Avortements clandestins : le phénomène du Cytotec en Italie

avortements clandestins italie illustration

L’IVG est légale depuis 1978 en Italie. Pourtant, des femmes continuent d’avorter clandestinement à l’aide d’un médicament initialement commercialisé contre les ulcères : le Cytotec.

Par Caroline Bordecq
Illustration © Doriane Millet

Plus de quarante ans après la légalisation de l’IVG en Italie, les avortements clandestins ne sont pas qu’un douloureux souvenir. Aujourd’hui encore, des femmes avortent en dehors du circuit légal et sans suivi médical. Florence Omorogieva est médiatrice au sein d’un dispensaire géré par l’organisation humanitaire Emergency à Castel Volturno, près de Naples. « Certaines femmes viennent chez nous pour faire une IVG et en enquêtant, on se rend compte qu’elles ont déjà essayé la méthode clandestine. Parfois, elles ont cru que ça avait fonctionné donc elles arrivent après le délai légal pour avorter [fixé à 90 jours de gestation, ndlr] », raconte-t-elle. Dans cette ville de 26 000 habitants, près de la moitié de la population est d’origine étrangère et le revenu moyen annuel très bas (12 000 € en 20201). Les femmes qui se tournent vers Florence Omorogieva viennent principalement du Nigéria. Juste en face, dans la région des Marches, qui longe la côte adriatique, Sara Fazzini connaît bien la problématique. Avec la coopérative sociale On The Road2, elle intervient auprès de prostituées. Majoritairement des Nigérianes, elles aussi. Et certaines ont aussi avorté en dehors du circuit légal. 

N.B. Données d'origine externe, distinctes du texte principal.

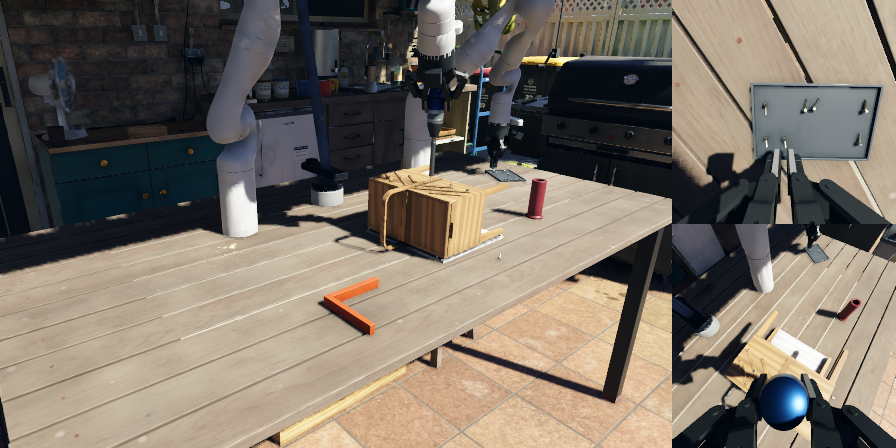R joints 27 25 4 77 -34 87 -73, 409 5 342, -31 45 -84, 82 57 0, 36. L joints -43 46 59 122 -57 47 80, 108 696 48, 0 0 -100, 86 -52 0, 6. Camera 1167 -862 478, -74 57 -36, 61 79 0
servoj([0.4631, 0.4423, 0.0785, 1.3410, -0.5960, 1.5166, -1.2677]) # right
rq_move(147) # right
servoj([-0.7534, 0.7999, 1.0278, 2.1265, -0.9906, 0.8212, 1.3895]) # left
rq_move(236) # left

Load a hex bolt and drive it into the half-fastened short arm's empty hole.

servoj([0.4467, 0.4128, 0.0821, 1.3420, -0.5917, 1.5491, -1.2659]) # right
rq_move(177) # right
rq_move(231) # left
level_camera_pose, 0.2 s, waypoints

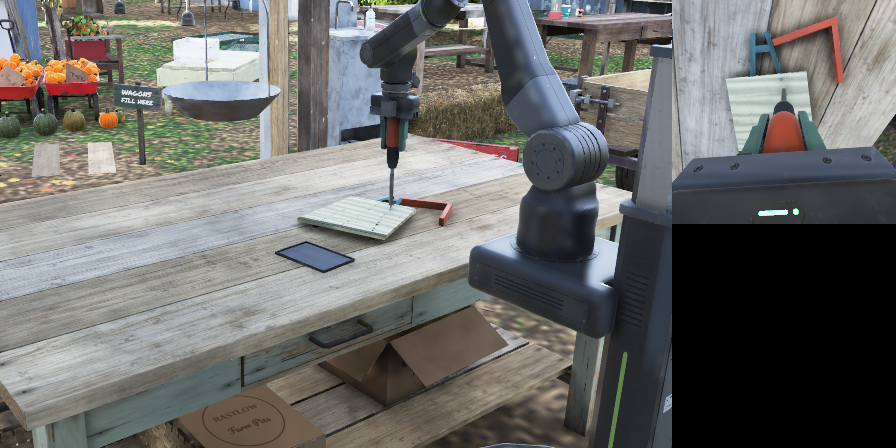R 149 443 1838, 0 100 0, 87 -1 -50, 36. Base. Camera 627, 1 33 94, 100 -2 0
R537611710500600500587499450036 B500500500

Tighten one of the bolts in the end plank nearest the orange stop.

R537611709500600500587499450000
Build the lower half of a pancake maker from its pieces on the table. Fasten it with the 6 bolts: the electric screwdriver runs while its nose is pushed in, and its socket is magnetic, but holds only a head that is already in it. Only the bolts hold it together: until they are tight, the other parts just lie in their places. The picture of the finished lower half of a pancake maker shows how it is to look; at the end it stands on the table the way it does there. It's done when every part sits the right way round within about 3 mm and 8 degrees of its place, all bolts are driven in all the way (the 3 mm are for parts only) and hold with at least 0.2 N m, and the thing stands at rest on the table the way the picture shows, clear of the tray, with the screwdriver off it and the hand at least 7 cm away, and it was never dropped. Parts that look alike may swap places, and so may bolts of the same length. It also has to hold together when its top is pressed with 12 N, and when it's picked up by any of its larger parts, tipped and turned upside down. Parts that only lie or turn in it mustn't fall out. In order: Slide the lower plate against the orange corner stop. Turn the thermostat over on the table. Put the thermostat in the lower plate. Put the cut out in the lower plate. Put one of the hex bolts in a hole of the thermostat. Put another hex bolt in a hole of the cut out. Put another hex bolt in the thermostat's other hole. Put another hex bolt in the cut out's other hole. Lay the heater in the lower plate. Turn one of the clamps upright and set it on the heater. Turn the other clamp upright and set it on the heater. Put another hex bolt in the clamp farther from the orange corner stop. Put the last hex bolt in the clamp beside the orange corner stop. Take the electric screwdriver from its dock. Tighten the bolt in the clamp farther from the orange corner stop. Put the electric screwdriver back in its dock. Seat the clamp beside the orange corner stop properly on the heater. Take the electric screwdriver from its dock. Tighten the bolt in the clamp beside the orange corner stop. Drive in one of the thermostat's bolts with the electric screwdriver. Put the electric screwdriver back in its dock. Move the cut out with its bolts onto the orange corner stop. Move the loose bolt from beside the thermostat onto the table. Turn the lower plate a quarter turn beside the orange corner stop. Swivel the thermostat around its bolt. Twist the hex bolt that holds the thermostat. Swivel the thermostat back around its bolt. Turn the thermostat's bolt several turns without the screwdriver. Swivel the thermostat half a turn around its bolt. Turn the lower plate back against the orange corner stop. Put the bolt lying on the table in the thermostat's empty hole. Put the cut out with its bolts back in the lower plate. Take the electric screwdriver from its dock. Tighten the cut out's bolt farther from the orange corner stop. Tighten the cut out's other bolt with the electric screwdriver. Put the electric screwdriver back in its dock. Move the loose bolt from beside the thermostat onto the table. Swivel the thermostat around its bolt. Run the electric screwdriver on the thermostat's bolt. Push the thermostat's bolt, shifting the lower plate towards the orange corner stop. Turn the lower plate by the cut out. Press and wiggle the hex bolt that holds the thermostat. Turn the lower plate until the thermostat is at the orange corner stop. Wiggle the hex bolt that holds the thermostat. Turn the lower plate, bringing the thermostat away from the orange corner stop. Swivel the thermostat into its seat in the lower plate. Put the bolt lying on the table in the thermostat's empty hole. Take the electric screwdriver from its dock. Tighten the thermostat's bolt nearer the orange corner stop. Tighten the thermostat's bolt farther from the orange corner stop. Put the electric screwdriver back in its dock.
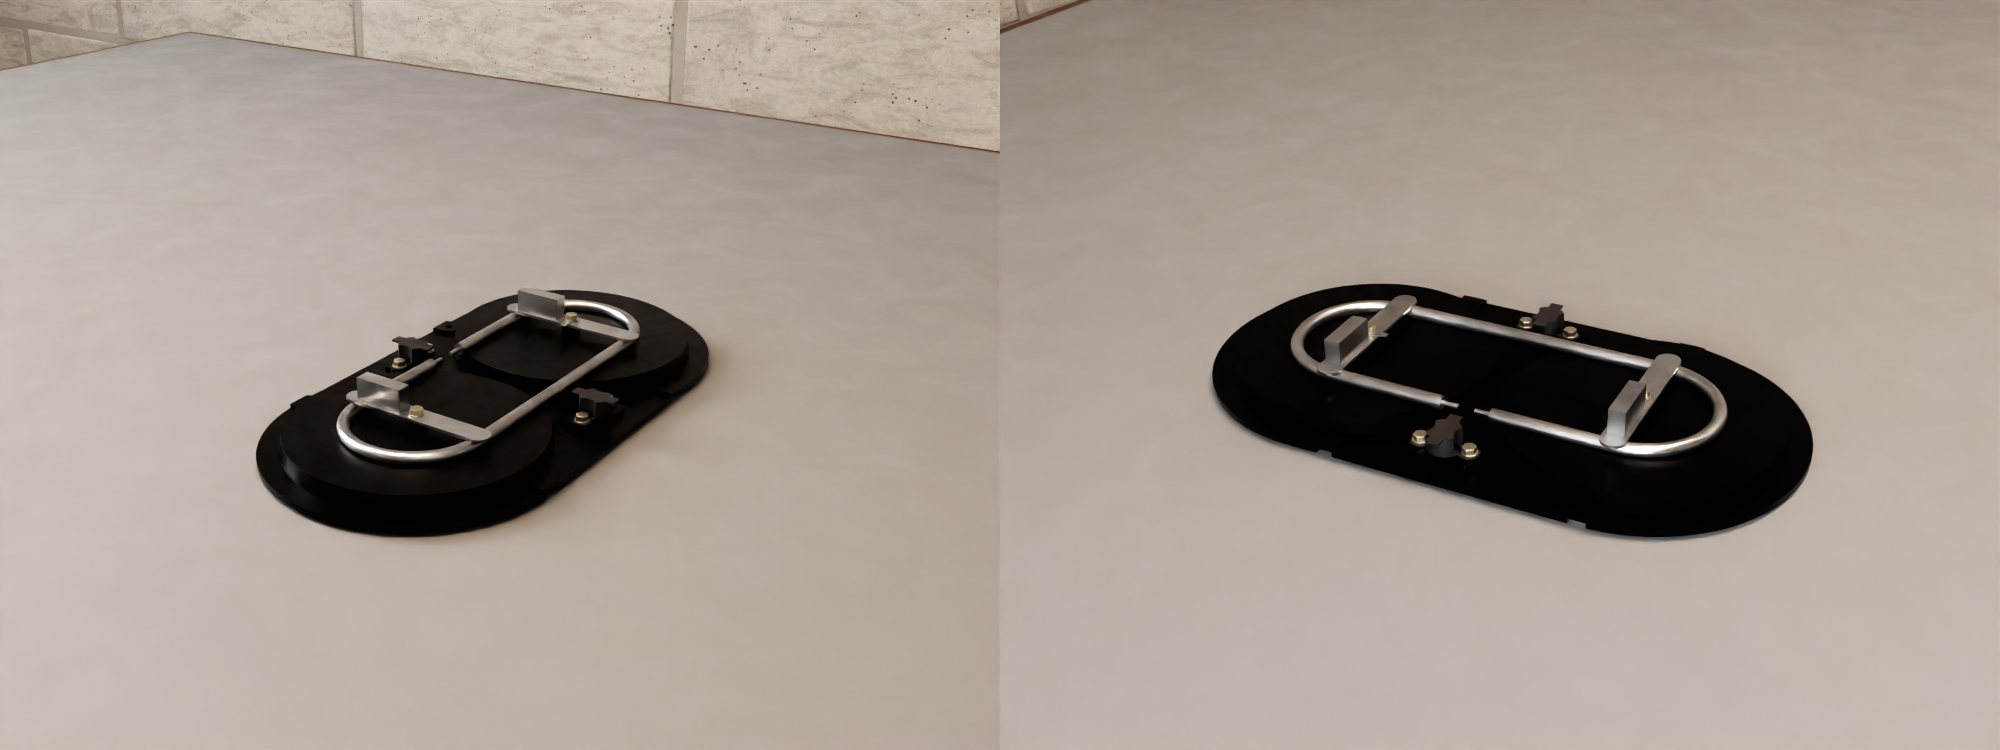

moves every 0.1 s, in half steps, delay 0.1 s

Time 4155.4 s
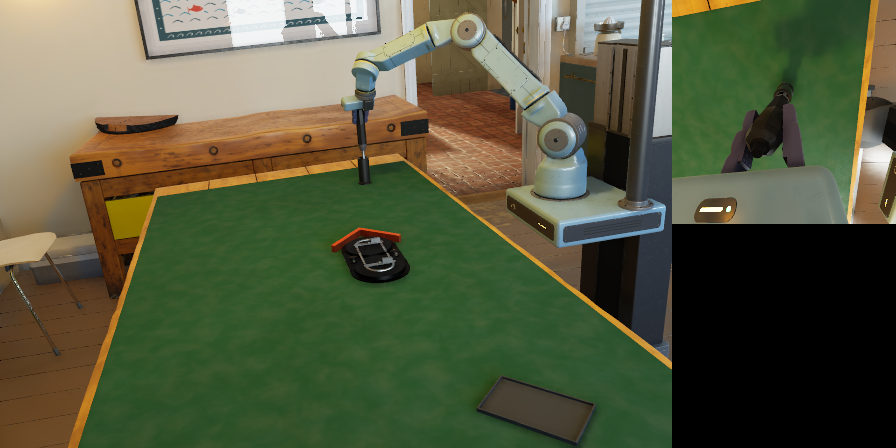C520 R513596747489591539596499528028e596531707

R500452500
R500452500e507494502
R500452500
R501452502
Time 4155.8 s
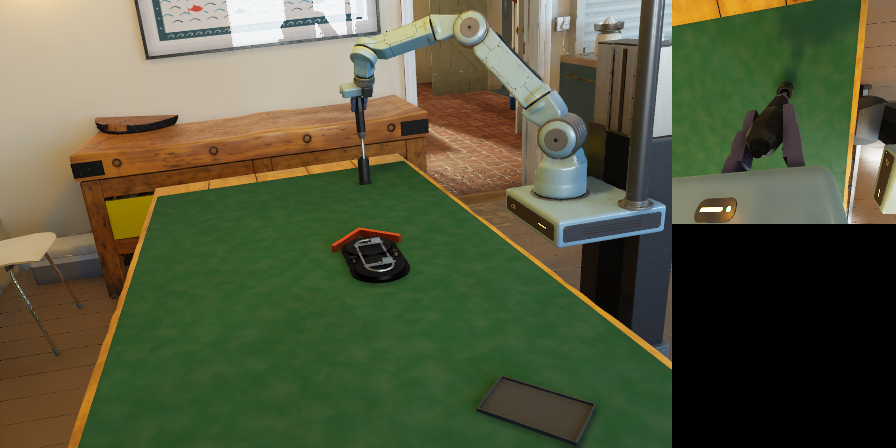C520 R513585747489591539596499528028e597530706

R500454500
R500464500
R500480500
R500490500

Mais l’avortement clandestin n’est pas propre aux femmes étrangères. Une étude de l’Institut supérieur de la Santé a distingué – pour la première et dernière fois en 2012 – les estimations sur une année concernant les Italiennes (au moins 12 000 cas) et les étrangères (au moins 3 000 cas). En 2016, l’institut italien des statistiques (Istat) parlait de 10 000 à 13 000 avortements clandestins par an, sans donner plus de détails3.

Les freins à l’avortement
L’une des raisons qui poussent les femmes à avorter clandestinement est la difficulté à accéder à l’IVG, expliquent les travailleuses sociales. En Italie, près de sept médecins sur dix sont objecteurs de conscience4, c’est-à-dire qu’ils refusent de pratiquer l’avortement. Une enquête menée par l’association Luca Coscioni5 a par ailleurs révélé qu’au moins quinze des hôpitaux italiens comptent 100 % de gynécologues objecteurs : il est donc purement et simplement impossible d’y avorter – ce qui est pourtant interdit par la loi. La région des Marches ne fait pas exception. Ici, l’accès à l’IVG est si compliqué que la coopérative On The Road se tourne systématiquement vers le planning familial AIED, situé à 40 kilomètres. Un accord avec l’hôpital d’Ascoli Piceno, où les médecins objecteurs sont majoritaires, permet à cette association de prendre en charge les avortements en utilisant, une fois par semaine, les équipements et les locaux de l’hôpital. Les trois gynécologues qui pratiquent les IVG dans ce cadre se déplacent depuis Rome, Pérouse et même Milan.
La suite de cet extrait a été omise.